CVE-2023-32507: 
WordPress vulnerability analysis and mitigation

A Missing Authorization vulnerability was identified in wp3sixty Woo Custom Emails plugin versions through 2.2. The vulnerability was discovered on March 31, 2023, and publicly disclosed on May 9, 2023. This security flaw allows unauthorized access to security levels due to incorrectly configured access control (Patchstack).

The vulnerability is classified as a Broken Access Control issue (CWE-862) with a CVSS v3.1 base score of 7.3 (High). The technical assessment indicates that the vulnerability stems from missing authorization, authentication, or nonce token checks in certain functions, potentially allowing unprivileged users to execute higher privileged actions. The vulnerability can be exploited remotely with low attack complexity and requires no user interaction (Patchstack).

The vulnerability is considered highly dangerous and is expected to become mass exploited.

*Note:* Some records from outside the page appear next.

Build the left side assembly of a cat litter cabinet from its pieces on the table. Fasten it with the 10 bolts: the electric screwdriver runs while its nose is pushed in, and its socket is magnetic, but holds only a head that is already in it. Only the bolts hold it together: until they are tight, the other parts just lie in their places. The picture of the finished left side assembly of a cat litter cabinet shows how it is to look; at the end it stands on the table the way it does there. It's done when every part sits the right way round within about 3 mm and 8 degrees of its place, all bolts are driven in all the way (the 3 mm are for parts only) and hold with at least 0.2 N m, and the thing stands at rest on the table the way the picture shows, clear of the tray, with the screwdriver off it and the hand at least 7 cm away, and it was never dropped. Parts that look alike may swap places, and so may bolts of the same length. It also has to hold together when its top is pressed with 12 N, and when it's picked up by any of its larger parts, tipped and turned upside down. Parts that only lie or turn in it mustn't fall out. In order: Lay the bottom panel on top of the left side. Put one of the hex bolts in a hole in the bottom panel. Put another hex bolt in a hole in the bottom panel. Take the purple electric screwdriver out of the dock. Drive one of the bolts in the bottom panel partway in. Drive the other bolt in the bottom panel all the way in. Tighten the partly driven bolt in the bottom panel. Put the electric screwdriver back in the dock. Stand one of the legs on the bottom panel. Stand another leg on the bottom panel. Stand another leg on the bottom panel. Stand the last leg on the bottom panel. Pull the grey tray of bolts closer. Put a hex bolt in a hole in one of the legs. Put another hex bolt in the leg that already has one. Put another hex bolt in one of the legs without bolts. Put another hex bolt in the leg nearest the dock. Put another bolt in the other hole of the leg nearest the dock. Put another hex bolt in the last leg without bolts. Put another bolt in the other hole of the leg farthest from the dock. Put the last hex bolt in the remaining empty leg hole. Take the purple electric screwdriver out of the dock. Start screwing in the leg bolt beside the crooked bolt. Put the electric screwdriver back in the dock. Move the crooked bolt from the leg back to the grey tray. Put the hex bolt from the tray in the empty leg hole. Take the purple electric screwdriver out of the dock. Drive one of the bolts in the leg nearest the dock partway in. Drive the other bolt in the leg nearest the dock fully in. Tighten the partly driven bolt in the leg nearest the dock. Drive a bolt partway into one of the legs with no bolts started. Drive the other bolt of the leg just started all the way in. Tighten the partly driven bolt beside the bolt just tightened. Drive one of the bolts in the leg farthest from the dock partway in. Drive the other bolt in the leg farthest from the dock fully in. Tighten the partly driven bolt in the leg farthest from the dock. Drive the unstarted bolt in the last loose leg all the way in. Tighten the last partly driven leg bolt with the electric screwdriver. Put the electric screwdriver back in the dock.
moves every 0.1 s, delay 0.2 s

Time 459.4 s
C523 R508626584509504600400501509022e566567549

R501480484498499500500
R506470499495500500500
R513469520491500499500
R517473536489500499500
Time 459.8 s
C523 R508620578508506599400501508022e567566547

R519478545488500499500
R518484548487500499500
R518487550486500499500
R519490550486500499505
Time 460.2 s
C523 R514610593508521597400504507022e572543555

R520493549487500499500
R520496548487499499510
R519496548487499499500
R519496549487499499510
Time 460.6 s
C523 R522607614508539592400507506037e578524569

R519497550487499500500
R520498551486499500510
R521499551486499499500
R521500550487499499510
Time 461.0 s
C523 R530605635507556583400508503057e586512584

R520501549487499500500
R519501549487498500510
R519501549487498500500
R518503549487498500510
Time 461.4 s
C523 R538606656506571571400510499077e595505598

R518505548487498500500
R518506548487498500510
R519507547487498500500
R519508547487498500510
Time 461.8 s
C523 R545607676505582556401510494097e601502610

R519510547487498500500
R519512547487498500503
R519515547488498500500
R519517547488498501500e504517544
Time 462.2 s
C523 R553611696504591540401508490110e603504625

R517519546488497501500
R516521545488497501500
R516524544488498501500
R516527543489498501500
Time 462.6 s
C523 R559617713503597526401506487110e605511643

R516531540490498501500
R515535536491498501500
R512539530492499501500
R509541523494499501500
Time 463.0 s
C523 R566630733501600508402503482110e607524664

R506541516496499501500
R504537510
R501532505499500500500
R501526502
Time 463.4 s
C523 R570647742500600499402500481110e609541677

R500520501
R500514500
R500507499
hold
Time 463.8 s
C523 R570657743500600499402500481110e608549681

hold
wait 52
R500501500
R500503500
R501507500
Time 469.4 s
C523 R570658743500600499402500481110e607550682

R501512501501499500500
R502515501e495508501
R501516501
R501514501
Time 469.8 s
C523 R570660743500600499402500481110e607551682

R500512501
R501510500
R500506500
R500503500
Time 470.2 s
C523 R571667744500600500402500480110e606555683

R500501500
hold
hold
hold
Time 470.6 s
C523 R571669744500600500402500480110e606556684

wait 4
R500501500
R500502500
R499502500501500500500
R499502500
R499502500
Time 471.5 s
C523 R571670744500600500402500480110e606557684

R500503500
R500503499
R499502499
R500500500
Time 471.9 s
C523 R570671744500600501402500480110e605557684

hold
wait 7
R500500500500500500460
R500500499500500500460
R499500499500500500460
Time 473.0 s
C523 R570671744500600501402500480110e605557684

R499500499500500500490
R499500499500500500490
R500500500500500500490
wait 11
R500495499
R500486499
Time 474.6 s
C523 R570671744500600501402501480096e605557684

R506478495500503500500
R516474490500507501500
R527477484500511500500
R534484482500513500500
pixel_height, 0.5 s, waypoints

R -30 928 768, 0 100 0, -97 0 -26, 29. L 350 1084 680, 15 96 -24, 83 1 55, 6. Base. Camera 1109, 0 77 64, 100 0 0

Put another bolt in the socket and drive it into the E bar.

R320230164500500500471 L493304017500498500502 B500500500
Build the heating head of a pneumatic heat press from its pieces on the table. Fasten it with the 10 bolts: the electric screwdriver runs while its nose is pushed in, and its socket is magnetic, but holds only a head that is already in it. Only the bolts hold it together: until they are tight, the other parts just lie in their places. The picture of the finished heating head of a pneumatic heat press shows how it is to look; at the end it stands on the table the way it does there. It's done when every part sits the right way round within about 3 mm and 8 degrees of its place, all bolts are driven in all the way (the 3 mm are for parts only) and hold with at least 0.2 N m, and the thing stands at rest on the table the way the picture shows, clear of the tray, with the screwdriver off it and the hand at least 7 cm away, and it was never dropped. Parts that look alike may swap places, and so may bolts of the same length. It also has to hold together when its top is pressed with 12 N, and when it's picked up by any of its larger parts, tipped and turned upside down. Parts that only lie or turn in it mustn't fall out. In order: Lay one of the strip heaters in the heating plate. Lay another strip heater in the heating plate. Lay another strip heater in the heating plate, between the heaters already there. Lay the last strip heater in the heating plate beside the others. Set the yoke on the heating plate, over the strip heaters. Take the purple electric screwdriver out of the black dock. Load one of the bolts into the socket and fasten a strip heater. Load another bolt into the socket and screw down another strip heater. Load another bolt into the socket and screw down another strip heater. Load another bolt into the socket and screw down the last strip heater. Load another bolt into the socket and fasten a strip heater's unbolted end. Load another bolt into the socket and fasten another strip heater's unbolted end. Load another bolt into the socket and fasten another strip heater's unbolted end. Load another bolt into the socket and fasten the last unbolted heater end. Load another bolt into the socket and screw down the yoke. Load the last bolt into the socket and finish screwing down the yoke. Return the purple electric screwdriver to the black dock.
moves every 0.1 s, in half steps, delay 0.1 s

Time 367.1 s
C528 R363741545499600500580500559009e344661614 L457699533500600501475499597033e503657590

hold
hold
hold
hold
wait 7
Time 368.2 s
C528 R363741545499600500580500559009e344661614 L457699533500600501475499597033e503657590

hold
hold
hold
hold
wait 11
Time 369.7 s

It allows unauthenticated users to make unauthorized settings changes to the WordPress installation, potentially compromising the security and functionality of the affected websites (Patchstack).

As of the disclosure, no official fix is available for this vulnerability. Patchstack has issued a virtual patch to mitigate the issue by blocking potential attacks until an official fix becomes available. Website administrators are advised to implement the virtual patch immediately or consider alternative email customization solutions (Patchstack).